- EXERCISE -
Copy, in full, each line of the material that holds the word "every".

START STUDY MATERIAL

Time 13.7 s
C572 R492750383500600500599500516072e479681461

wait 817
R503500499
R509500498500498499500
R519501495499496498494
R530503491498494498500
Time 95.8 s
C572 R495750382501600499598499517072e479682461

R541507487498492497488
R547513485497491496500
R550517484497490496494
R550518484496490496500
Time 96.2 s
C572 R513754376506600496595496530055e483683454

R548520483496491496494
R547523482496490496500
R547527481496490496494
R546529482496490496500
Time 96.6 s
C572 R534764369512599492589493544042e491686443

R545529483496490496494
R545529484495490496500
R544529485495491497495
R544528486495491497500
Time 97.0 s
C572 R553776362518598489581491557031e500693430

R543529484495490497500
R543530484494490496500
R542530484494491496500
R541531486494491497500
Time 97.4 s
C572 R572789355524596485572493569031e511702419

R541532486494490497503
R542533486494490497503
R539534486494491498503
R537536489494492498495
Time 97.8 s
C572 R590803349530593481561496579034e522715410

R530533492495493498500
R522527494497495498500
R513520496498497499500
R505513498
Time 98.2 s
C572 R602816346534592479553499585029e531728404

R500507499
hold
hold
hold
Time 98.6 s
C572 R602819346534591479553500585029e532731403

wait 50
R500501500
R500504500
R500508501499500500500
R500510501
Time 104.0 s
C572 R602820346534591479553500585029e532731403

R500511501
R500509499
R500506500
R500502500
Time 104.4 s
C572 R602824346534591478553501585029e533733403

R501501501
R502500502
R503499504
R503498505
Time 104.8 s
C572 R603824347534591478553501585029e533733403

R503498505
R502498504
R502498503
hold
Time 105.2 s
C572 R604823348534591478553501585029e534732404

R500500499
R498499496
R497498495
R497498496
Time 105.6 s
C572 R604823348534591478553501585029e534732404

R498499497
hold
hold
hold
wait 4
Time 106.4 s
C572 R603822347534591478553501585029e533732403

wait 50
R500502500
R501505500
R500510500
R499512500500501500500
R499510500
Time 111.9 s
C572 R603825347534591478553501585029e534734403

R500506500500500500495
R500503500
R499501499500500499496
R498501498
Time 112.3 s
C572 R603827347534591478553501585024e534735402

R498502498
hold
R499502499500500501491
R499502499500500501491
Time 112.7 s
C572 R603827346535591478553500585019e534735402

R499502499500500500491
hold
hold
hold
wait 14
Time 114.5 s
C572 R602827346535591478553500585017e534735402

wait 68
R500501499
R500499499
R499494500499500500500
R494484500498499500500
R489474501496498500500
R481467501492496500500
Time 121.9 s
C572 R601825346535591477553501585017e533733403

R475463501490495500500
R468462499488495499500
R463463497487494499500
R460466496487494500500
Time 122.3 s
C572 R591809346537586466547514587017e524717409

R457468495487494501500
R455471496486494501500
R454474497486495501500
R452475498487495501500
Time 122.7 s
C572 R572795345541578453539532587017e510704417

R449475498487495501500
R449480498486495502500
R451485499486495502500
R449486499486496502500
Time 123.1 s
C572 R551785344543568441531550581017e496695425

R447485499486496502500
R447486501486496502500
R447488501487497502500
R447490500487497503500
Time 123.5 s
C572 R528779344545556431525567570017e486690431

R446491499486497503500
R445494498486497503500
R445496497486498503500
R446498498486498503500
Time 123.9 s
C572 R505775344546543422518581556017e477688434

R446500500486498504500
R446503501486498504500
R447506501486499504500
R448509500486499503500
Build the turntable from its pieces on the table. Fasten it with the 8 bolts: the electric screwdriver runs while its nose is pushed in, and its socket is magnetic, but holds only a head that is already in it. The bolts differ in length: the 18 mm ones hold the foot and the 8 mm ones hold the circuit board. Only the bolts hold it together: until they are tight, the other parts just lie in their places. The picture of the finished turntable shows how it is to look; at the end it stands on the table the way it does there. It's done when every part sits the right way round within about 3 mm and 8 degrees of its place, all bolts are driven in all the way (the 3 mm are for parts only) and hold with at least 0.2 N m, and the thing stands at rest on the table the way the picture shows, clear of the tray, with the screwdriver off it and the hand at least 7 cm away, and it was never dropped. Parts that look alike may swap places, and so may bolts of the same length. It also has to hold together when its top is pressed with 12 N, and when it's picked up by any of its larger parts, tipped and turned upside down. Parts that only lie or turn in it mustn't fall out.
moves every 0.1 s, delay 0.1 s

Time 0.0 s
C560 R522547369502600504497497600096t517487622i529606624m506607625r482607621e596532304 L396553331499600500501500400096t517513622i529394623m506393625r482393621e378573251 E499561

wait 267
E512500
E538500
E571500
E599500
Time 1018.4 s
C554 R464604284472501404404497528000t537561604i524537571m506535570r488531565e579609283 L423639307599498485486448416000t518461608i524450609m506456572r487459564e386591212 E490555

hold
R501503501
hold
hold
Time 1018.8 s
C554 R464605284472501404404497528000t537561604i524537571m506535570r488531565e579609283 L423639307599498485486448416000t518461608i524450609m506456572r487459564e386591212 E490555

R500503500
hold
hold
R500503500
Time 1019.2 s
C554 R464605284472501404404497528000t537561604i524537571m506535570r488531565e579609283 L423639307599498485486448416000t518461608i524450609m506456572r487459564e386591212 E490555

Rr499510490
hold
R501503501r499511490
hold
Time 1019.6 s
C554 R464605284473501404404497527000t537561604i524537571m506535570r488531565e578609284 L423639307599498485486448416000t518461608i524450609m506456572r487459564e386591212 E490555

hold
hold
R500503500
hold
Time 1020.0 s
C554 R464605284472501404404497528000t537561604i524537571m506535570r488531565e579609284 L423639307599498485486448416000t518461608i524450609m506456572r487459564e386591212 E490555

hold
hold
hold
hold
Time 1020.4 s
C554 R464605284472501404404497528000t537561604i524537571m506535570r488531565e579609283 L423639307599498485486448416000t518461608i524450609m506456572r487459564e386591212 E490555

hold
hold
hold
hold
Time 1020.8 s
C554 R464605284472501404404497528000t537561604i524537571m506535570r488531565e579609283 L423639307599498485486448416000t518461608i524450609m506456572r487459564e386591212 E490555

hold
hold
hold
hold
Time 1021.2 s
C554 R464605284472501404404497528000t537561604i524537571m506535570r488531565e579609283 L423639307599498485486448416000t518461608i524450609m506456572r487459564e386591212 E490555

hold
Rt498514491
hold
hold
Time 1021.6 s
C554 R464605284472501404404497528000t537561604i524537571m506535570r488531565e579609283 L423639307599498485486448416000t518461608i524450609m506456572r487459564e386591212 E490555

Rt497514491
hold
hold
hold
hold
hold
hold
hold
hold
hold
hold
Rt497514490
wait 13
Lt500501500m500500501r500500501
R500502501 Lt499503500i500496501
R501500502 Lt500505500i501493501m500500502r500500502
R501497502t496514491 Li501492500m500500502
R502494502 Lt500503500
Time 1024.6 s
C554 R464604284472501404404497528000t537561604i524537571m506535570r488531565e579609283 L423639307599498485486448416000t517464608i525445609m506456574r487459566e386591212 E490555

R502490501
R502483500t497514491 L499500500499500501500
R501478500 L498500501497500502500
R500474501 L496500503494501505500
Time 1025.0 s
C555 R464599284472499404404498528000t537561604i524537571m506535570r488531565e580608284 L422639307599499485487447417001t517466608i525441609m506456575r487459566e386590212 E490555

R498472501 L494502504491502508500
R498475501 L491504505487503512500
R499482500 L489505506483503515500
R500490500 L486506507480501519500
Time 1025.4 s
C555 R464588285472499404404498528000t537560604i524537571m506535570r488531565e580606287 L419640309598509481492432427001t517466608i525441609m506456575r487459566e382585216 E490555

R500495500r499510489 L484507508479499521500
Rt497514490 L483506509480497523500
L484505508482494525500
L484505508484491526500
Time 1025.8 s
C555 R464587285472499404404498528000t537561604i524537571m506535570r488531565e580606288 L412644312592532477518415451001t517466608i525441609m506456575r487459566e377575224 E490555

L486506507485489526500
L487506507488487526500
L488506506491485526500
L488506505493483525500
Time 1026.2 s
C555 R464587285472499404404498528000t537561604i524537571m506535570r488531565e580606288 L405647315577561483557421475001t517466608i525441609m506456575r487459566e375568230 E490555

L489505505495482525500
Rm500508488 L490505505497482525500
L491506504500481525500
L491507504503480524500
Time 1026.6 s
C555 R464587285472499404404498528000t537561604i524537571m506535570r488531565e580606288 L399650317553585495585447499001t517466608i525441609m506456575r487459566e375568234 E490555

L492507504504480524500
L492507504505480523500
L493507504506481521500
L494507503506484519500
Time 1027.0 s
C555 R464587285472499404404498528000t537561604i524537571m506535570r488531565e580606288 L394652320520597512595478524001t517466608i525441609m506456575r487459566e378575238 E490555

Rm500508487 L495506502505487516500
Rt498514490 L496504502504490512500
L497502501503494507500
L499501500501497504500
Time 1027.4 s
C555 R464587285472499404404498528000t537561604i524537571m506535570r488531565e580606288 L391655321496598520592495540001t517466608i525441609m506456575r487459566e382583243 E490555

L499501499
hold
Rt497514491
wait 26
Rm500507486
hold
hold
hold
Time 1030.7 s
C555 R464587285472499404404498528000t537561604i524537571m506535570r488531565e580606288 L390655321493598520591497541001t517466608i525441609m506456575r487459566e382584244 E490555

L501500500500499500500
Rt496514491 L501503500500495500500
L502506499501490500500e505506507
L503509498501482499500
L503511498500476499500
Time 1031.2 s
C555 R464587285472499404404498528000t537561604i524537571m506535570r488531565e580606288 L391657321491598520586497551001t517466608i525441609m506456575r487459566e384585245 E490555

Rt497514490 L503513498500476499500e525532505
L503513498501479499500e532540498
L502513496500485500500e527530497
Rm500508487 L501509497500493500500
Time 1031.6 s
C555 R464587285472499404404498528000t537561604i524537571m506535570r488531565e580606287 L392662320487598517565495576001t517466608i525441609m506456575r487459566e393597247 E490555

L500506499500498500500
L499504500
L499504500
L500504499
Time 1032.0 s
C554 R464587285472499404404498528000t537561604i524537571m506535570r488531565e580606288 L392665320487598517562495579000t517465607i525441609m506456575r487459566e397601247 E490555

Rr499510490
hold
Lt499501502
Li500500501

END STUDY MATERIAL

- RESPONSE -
Build the turntable from its pieces on the table. Fasten it with the 8 bolts: the electric screwdriver runs while its nose is pushed in, and its socket is magnetic, but holds only a head that is already in it. The bolts differ in length: the 18 mm ones hold the foot and the 8 mm ones hold the circuit board. Only the bolts hold it together: until they are tight, the other parts just lie in their places. The picture of the finished turntable shows how it is to look; at the end it stands on the table the way it does there. It's done when every part sits the right way round within about 3 mm and 8 degrees of its place, all bolts are driven in all the way (the 3 mm are for parts only) and hold with at least 0.2 N m, and the thing stands at rest on the table the way the picture shows, clear of the tray, with the screwdriver off it and the hand at least 7 cm away, and it was never dropped. Parts that look alike may swap places, and so may bolts of the same length. It also has to hold together when its top is pressed with 12 N, and when it's picked up by any of its larger parts, tipped and turned upside down. Parts that only lie or turn in it mustn't fall out.
moves every 0.1 s, delay 0.1 s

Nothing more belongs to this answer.